Customer feedback informed both the functionality and the user interface of the application, and provided additional use cases for the prototype’s underlying ML model.
Annotating Refinitiv news data
Key to the tracker’s effectiveness is accurate, high-quality and timely news data. This was sourced from the Refinitiv News Archive, and hosted in a database dedicated to the application. The data was filtered down to 150,000 news articles published since November 2019 and related to COVID-19.
Consistent annotation of the data was critical to ensuring that the ML model provided meaningful outcomes. Annotation was a team effort. We have initially worked iteratively on 100 example articles that would detect whether COVID-19 articles mentioned any of the three classifications of ‘risk’, ‘opportunity’, or ‘none’.
Once a consistent method was put in place, 7,500 example articles were annotated by the team.
Additional Refinitiv datasets and services used in the development of the COVID-19 Company News Tracker include:
- Thomson Reuters Business Classification (TRBC), a comprehensive sector and industry classification.
- Refinitiv Knowledge Graph, a Proof of Concept (PoC) available in the company’s Data Exploration Tool.
- Refinitiv company fundamentals.
- Refinitiv Intelligent Tagging, which uses NLP, text analytics and data mining to derive meaning from vast amounts of unstructured content.
Combining ML with NLP
The ML model behind the COVID-19 Company News Tracker builds on an existing risk tracking model designed by Refinitiv Labs. The original risk tracker, trained using four million Refinitiv news articles, focused on highlighting financial, environmental, and operational risks.
We have narrowed down the remit of the tracker to COVID-19, and the material issues of risk and opportunity, and produced a new model.
It is based on Google’s open source NLP model, BERT (Bidirectional Encoder Representation from Transformers), a neural language model that generates language representations. BERT is pre-trained on 3.3 billion words from a general domain corpus including Wikipedia and the BookCorpus dataset.
Watch — The economic impact of coronavirus: What can news data tell us?
Training the ML model
While a generic version of BERT is readily available, Refinitiv Labs used 2.7 million relevant words from the Refinitiv News Archive to pre-train a new BERT model (BERT-RNA), and make it more attuned to the language of news stories. BERT-RNA was then fine-tuned with the 7,500 annotated article examples in order to focus its scope on COVID-19.

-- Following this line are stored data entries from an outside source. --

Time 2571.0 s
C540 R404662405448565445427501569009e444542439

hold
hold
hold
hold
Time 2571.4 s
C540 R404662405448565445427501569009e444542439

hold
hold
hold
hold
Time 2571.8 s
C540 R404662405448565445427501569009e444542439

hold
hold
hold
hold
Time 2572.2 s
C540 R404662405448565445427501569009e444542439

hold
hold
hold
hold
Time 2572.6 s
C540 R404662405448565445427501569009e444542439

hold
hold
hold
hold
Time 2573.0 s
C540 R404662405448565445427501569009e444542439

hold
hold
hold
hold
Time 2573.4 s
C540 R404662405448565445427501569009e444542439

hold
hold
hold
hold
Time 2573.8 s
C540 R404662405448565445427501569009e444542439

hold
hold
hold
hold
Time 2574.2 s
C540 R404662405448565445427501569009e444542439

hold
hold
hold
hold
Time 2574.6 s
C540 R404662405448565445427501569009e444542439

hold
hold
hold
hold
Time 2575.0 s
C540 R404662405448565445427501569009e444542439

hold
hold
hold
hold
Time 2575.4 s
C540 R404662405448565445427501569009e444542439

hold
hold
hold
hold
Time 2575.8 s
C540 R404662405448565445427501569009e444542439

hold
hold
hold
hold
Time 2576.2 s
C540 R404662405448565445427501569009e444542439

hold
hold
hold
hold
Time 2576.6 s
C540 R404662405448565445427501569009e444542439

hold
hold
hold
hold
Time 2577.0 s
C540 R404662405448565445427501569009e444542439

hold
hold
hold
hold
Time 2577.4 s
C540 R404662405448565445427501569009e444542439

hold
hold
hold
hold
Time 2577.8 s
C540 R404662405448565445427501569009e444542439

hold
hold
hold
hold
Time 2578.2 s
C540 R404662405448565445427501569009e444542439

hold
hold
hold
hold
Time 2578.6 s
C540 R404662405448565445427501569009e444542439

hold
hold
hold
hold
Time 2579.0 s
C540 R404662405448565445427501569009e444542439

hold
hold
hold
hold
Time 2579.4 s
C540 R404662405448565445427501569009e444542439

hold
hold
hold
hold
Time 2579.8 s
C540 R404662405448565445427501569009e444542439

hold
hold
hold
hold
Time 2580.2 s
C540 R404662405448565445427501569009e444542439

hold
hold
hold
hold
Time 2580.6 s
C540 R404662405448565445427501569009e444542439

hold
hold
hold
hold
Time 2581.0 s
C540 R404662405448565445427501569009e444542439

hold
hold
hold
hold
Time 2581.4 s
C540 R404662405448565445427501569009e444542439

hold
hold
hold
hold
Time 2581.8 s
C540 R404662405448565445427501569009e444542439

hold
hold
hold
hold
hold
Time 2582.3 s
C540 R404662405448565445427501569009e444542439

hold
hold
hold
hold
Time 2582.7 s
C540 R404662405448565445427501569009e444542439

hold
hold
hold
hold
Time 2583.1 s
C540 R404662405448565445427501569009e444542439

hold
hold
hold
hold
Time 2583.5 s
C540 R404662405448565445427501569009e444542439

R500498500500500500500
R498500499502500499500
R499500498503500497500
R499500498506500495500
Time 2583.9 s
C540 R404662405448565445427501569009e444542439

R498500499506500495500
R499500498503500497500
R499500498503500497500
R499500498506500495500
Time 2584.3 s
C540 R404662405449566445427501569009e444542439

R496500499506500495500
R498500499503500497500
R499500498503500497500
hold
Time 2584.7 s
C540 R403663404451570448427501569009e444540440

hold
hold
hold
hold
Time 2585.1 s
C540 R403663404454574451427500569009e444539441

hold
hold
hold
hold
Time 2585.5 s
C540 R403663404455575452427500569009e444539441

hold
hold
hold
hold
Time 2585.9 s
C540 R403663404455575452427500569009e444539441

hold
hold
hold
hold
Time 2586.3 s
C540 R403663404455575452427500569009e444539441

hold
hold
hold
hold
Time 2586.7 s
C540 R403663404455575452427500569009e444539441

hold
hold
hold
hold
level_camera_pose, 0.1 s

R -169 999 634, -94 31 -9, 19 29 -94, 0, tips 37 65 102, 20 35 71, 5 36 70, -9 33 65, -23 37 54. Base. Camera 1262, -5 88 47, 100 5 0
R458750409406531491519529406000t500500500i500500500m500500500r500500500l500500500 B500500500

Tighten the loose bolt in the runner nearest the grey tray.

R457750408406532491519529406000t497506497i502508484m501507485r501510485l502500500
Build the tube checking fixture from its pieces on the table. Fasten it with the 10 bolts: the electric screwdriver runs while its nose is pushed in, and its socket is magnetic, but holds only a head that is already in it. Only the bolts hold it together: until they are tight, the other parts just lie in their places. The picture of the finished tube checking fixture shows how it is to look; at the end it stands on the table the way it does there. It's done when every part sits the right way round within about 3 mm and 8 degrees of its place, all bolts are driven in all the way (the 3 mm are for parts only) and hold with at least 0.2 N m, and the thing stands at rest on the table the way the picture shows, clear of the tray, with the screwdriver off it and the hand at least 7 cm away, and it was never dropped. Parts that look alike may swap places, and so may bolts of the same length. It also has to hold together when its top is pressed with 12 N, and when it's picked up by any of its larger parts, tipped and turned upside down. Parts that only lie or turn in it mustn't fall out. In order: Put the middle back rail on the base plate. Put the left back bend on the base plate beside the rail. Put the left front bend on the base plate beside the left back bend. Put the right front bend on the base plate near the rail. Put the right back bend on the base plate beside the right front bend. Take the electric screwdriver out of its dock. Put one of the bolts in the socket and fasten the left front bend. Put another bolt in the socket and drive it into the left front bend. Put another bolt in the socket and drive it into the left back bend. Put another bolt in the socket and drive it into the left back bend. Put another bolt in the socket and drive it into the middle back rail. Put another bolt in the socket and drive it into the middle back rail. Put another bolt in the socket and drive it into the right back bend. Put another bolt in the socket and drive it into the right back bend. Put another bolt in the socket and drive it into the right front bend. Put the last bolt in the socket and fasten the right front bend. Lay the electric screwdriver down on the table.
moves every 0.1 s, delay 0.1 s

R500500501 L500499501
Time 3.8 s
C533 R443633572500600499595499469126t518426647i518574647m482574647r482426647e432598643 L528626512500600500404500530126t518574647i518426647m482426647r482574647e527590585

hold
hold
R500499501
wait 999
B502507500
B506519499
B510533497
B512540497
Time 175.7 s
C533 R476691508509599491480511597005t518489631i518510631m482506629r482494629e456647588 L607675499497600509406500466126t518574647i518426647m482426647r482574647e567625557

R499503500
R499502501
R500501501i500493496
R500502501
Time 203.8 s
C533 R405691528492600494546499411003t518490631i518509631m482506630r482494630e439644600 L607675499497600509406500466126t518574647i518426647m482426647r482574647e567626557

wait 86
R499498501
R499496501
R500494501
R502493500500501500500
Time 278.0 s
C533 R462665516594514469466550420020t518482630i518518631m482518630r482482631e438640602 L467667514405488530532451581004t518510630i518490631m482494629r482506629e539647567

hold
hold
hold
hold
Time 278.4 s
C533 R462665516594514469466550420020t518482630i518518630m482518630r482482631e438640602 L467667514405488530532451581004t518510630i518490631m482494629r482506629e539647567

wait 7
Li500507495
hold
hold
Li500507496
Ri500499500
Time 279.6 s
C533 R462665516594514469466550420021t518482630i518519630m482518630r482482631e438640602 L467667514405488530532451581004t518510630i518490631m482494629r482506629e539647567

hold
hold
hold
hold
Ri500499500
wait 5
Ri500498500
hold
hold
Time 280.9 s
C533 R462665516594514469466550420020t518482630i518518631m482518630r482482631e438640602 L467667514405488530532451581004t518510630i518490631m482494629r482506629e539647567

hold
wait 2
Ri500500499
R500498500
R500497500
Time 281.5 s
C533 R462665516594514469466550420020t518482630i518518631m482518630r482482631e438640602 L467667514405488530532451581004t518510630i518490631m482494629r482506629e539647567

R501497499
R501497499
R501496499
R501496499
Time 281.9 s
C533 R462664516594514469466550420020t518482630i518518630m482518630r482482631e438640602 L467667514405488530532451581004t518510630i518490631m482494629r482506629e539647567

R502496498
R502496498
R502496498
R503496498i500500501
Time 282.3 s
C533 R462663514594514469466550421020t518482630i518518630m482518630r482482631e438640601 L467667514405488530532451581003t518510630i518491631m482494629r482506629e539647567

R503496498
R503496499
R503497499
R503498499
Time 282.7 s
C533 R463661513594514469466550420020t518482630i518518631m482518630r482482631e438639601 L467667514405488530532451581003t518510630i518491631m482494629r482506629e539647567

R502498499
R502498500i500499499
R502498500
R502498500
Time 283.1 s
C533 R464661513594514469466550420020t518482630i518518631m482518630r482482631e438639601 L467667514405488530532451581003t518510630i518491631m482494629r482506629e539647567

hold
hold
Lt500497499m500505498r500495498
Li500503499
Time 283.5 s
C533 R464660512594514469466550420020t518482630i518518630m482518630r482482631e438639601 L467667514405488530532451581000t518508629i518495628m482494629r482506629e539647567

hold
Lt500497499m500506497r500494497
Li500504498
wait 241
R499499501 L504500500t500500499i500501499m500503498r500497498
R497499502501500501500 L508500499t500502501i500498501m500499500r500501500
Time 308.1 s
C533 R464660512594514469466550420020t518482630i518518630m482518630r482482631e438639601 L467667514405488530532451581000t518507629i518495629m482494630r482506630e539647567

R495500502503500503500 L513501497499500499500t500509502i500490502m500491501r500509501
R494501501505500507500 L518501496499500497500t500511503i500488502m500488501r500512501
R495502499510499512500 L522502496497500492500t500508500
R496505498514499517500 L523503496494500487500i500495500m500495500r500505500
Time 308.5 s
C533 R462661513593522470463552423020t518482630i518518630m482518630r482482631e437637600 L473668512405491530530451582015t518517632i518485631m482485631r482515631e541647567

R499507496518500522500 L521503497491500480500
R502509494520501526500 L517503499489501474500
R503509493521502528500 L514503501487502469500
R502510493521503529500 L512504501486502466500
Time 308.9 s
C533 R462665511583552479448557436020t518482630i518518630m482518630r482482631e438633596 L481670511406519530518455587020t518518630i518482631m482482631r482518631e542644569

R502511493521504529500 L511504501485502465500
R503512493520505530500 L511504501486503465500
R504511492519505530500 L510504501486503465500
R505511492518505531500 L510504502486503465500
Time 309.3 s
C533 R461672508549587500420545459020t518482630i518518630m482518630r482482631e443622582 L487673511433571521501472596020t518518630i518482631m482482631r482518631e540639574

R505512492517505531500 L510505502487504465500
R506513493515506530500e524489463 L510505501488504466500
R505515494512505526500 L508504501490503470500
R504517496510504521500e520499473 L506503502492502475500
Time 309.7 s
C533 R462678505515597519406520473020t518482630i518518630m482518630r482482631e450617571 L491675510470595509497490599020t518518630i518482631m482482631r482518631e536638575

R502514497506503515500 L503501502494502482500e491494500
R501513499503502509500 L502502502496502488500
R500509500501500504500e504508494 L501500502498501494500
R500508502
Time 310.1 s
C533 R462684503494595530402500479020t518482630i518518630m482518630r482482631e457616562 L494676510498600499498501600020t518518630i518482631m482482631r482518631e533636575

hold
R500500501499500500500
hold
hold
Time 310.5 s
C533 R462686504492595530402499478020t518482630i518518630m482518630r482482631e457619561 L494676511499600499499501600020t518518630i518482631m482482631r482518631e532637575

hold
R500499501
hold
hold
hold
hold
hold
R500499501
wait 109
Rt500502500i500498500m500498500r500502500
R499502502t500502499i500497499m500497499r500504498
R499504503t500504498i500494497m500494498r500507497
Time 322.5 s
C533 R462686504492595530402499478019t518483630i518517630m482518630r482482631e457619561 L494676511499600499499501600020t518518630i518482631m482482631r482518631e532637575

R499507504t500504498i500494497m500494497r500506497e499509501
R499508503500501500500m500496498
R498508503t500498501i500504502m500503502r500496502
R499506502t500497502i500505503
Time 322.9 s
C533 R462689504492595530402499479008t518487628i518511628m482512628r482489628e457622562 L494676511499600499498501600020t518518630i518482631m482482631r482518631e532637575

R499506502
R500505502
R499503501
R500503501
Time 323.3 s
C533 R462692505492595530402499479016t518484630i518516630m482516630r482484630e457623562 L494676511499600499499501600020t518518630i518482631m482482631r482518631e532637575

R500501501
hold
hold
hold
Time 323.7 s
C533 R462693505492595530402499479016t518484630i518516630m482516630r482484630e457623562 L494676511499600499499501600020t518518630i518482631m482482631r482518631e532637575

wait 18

Based on these features, the COVID-19 Company News Tracker automatically reads news to determine whether an article contains a COVID-19 risk or opportunity for the companies or industries mentioned.
The tracker is available in the MacroVitals app within Refinitiv’s Eikon and Workspace solutions, and enables users to perform company and industry searches to:
- Track risk and opportunity trends over time, and compare company results against those of their peers.
- Analyze risks and opportunities mentioned in news articles about supply chains.
- Read the latest news headlines and stories relevant to their interests.
Creating ML models at speed
Investing time in training and fine tuning the COVID-19 tracker has strengthened Refinitiv Labs’ capability to further enhance the model, and develop new models in the future at ever greater speed.
We are currently investigating a number of potential improvements to the tracker, including the ability to determine the temporal nature of news stories, or to show customers when the data relates to past events, ongoing events or developments expected in future.
In the long run, unforeseen, high-impact events will continue to create volatility in financial markets. Refinitiv customers using the Labs’ ML models will have the advantage of being able to read the situation quickly, and respond at speed.